3. Density Plot and Coverage Plot
This step is similar to QC plot check in methylation array, here I plotted the density histogram for these samples. MethylKit provided a function to do so:
par(mfrow=c(2,3))
for(i in 1:length(myobj)) getMethylationStats(myobj[[i]],plot=TRUE,both.strands=FALSE)
According to above plot, it seems the density plot looks very good, it shows the two peak I have been looking for. This is possiblly the most convinient function to check density plot for RRBS/WGBS data. Simiarly, I can get coverage plot:
4. Coverage Filtering and Normalisation
This step is important, it will filter CpGs with too low coverage (below 10), or redicularsly high (based on a null distribution). And normalisation would be apply afterward to across all samples to removed bias. The code is below:
message("Filtering Coverage")
filtered.myobj <- filterByCoverage(myobj,lo.count=10,lo.perc=NULL, hi.count=NULL,hi.perc=99.9)
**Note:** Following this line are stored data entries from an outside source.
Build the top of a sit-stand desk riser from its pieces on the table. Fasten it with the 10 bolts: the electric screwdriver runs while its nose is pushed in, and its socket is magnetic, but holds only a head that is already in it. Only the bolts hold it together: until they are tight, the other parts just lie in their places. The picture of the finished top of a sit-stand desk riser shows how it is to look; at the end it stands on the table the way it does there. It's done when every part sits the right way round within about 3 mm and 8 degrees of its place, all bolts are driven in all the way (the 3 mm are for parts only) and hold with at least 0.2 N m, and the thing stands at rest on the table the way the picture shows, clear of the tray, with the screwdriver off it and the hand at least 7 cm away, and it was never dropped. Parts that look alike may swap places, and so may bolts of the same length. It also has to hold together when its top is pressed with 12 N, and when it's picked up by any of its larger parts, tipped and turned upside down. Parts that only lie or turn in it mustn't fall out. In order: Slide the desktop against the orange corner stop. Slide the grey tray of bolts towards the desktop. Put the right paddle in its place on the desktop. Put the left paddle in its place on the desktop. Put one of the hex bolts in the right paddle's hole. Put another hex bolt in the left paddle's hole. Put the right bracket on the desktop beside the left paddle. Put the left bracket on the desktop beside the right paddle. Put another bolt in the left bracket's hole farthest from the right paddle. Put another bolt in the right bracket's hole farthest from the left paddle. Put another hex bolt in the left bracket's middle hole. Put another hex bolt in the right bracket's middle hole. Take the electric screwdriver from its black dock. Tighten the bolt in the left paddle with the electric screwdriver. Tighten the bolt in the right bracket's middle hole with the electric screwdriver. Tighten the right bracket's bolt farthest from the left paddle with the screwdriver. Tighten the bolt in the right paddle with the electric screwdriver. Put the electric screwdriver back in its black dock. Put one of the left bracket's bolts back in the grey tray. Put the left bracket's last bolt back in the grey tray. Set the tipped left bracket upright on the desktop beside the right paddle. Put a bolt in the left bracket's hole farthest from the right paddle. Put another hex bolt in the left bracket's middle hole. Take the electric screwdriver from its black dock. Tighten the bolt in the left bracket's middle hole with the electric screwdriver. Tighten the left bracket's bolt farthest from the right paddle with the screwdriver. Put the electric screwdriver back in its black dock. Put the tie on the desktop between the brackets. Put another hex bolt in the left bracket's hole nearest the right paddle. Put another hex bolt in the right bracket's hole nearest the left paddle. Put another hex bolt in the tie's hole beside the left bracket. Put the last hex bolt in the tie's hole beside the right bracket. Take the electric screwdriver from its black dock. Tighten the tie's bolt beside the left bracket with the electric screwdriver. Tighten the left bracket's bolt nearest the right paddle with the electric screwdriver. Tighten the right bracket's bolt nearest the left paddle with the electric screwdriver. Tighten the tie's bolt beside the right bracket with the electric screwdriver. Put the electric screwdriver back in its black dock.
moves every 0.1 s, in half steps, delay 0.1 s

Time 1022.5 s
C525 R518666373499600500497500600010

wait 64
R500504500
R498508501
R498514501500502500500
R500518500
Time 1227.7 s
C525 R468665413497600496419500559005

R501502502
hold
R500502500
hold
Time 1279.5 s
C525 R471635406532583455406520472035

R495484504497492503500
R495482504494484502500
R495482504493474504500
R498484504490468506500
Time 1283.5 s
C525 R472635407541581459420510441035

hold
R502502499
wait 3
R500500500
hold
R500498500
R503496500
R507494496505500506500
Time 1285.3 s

filtered.normed.myobj <- normalizeCoverage(filtered.myobj)
After filtering, I tried to plot the coverage again, clearly some very high coverage bases are removed. This step is important, otherwise the comparision analysis later would be hugely biased.
5. Create Meth Object
Then finally we can create a meth
object, this is the first human readable object we can create from methylKit package. The code is simply:
> meth <- unite(filtered.myobj, destrand=FALSE)
> meth
methylBase object with 554917 rows
--------------
chr start end strand coverage1 numCs1 numTs1 coverage2 numCs2 numTs2
1 1 1110 1110 + 46 45 1 55 45 10
2 1 1167 1167 - 89 78 11 35 33 2
3 1 12008 12008 + 197 1 196 86 1 85
4 1 12023 12023 + 198 0 198 86 0 86
5 1 12038 12038 + 198 0 198 83 0 83
6 1 12039 12039 - 218 0 218 104 0 104
...
Also meth object contains the number of total CpGs we get across all samples:
> dim(meth)
[1] 554917 22
>
A very important step is here, to generate beta matrix, this matrix may not help for DMR/DMP calling, but it's definitly useful for visualisation. A beta matrix here could allow me to implement a lot of array based algorithm on to sequence based data.
> beta <- percMethylation(meth)/100
> dim(beta)
[1] 554917 6
> head(beta)
WildType_1 WildType_2 WildType_3 Mutation_1 Mutation_2 Mutation_3
[1,] 0.978260870 0.81818182 0.8333333 0.9302326 0.907216495 0.846153846
[2,] 0.876404494 0.94285714 0.9428571 0.9056604 0.862385321 0.830188679
[3,] 0.005076142 0.01162791 0.0000000 0.0000000 0.003649635 0.005263158
[4,] 0.000000000 0.00000000 0.0000000 0.0000000 0.007272727 0.005263158
[5,] 0.000000000 0.00000000 0.0000000 0.0000000 0.003663004 0.000000000
[6,] 0.000000000 0.00000000 0.0000000 0.0000000 0.006211180 0.000000000
>
So above are two very important file generate from methylKit, meth
and beta
. A lot of downstream analysis would be done based on them.